Friday, September 25, 2009

User frustrations

Crowds of shoppers continue to pour into the city to visit the new John Lewis store. Everywhere else seems to be benefiting as well, including the tea room, which was very busy today, and as it turned out, short staffed, so I had to wash up before and after the Eucharist to help them cope with the demand.

This meant that I wasn't able to go up to St Michael's College for the introduction of new students on placement, but for me this year it wasn't so crucial as Andrew Highway and I have known each other since I started the job here in the city centre. By sheer co-incidence, Sunil and I bumped into Andrew yesterday afternoon in John Lewis', as he was taking a detour in between work meetings to check it all out.

After the tea room closed, I spent an hour on the computer checking to see if Talktalk had done anything to remedy the line fault (reported yesterday) which is making our internet connection an occasional, fleeting thing. How much we've come to rely on having the facility in church, to keep everything running efficiently. I guess there's been a wholesale shift in communications and administrative culture which is now reaching into every corner of society. Since the advent of broadband, it's become so pervasive. Yet, quite apart from the quality of the infrastructure not keeping up with demand, the quality of the actual means of communication and the discipline with which they are used are still less than fit for purpose, still less than idiot-proof.

O know, for instance that my old email address still lives on in office PC circulation lists and data servers in the Council, the Church in Wales and a host of other organisations, all of which have been requested (often more than once) to take note of the new address and delete the old. I can have correspondence with people using my current address, and then miss a vital distribution of documents because the information update has not been rigorously entire. On top of this, there are issues of security. To keep up to date and secure all the time involves a fair amount of machine minding for individual users, small offices etc. There's the temptation not to bother if one is in a hurry, and that may lead to a machine being compromised. Every new improved system turns out to have its flaws and weaknesses, and its frustrations because the usability and intelligibility of the user interface is simply not good enough for new and experienced users alike.

Most cars are familiarly similar in the layout of their basic controls for a driver to be able to get in and go. Road layouts and signage conventions are the same on a national basis, and nearly the same internationally, apart form the side of the road you drive on. Why can't safe and efficient use of computers be as simple to adapt to as driving a car?

Clare and I decided to go down the Bay to watch Nofit State circus in Roald Dall Plas. We opted to go by bus. The first to turn up outside the Hilton was only going as far as the station. The driver said there was one behind going all the way. So we didn't get on, we waited. Ten minutes later, the next one sailed past us bearing the information that it was not in service. Having waited 20 minutes, this left us insufficient time to walk to the other side of the city centre and catch a bus that would get us there for the start of the circus, so we gave up and went home, annoyed.

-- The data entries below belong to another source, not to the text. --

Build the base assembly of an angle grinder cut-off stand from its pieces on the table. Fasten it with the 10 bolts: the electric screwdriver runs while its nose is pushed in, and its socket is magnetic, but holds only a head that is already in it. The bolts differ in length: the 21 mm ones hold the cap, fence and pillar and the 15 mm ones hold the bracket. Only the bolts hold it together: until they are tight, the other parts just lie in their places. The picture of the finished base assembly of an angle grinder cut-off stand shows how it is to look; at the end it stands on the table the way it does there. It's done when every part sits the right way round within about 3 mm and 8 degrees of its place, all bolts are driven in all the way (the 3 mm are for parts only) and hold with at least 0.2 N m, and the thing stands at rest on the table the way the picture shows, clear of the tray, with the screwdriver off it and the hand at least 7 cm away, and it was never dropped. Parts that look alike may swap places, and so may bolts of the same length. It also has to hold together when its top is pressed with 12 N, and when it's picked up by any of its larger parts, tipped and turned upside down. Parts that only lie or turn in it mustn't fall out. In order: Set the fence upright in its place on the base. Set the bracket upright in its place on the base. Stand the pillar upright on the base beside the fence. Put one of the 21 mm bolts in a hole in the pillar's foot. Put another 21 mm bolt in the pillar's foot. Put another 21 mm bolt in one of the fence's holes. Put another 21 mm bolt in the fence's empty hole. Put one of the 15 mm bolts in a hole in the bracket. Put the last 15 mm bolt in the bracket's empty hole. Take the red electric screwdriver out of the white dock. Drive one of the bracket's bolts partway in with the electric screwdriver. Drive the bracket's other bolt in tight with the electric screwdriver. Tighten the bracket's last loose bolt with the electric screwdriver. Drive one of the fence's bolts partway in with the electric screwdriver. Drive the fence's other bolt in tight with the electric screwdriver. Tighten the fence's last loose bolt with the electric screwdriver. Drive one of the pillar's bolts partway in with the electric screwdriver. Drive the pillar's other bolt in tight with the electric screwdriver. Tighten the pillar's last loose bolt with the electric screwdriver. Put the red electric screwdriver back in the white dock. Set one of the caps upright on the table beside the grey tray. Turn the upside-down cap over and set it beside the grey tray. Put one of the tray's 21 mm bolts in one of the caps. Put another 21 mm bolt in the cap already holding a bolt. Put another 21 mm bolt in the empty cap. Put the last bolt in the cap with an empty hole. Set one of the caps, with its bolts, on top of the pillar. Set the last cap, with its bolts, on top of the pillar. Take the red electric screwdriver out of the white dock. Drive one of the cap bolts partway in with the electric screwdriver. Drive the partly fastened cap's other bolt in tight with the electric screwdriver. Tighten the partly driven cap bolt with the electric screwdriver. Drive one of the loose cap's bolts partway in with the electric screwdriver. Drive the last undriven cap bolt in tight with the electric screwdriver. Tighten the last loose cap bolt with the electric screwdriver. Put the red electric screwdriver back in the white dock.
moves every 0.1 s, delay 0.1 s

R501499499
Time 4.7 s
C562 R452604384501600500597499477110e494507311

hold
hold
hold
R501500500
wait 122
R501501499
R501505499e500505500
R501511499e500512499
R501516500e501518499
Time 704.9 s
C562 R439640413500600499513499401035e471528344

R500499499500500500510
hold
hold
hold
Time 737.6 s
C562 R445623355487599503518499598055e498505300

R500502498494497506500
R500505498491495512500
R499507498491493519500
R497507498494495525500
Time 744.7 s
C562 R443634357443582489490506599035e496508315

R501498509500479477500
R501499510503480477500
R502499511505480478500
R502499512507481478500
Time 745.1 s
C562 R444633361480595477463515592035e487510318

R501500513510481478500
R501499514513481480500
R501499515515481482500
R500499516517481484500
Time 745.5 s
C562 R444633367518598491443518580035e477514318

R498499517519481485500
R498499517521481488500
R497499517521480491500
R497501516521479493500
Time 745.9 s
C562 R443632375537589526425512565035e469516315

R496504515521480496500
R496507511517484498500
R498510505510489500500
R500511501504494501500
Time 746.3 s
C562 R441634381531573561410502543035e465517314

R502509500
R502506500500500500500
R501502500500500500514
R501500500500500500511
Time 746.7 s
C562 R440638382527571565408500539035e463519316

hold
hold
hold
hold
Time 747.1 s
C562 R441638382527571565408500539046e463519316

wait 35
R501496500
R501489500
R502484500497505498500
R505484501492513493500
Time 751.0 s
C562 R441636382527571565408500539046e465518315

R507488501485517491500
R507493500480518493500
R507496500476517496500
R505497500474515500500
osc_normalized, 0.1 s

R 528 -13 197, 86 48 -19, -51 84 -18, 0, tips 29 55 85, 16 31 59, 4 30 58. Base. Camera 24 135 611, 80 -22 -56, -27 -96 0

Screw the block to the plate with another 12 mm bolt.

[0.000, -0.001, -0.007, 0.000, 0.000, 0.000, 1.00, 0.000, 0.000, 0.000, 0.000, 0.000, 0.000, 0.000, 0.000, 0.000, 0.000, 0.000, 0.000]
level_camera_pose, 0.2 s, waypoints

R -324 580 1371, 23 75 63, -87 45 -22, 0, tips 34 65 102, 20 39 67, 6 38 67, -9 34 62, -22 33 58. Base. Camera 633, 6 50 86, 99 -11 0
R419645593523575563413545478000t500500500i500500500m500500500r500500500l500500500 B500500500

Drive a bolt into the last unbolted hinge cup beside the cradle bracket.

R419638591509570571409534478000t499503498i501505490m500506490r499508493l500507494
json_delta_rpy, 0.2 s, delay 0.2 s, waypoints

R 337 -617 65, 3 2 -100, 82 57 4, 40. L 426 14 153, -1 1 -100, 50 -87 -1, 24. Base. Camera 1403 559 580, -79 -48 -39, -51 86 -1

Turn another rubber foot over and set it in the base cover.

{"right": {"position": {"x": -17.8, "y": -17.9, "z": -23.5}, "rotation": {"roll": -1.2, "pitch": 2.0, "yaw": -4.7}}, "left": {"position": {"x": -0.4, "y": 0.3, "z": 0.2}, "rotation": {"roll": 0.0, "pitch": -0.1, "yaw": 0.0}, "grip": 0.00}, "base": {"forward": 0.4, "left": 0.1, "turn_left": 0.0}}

Admittedly early evening is a transitional time with bus routing, due to the closure of lower St Mary Street to make it safer to fall about drunk all night without being rolled over by a bendy bus. The lack of useful relevant information to aid bewildered visitors and knowledgable locals alike is utterly contemptible laziness on the part of the company's marketing arm. It undermines the efforts the city is making to raise itself in the ranks of must-visit destinations.